PL : Non, nous ne sommes pas dans cette logique, car il y a beaucoup de choses à faire encore pour tenter de rentabiliser ces magasins-là, qui représentent à peu près une dizaine d’unités. Pour le moment, nous souhaitons les remettre à flot ou les relocaliser. Et nous voyons déjà des effets rapides : les nouvelles caisses installées permettent la commande d’un modèle indisponible en magasin, et ce service génère maintenant 15 % du chiffre d’affaires dans certains points de vente. Et contribue du coup à les remettre dans le vert.

FNW : Et l’international ?

PL : André n’y est pas présent pour le moment. Nous avons des contacts, notamment avec un potentiel partenaire en Chine, mais il s’agit d’abord de retravailler à fond la marque, et dans un second temps, d’ici deux ans, de commencer à regarder à l’export, car c’est ce que souhaite Spartoo.
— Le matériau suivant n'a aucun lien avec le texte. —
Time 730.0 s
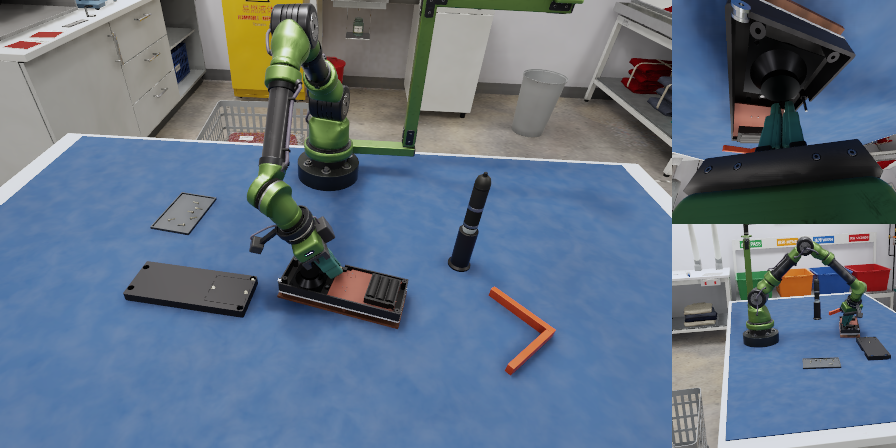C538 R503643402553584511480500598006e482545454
FNW : Quel chiffre d’affaires prévoyez-vous pour l’exercice en cours ?

PL : Je reste assez prudent, parce que l’environnement est compliqué, mais nous venons de clore le premier semestre est celui-ci est très favorable en termes d’Ebitda, celui-ci étant presque multiplié par deux. Nous faisons face comme tous à la baisse de trafic mais avons été plus efficaces en effectuant moins de rabais en magasin. L’activité durant les soldes reste correcte et le mouvement des gilets jaunes s’est un peu calmé depuis deux à trois semaines. L’an dernier, André a dégagé un peu plus de 100 millions d’euros de chiffre d'affaires et signera semble-t-il une petite croissance cette année.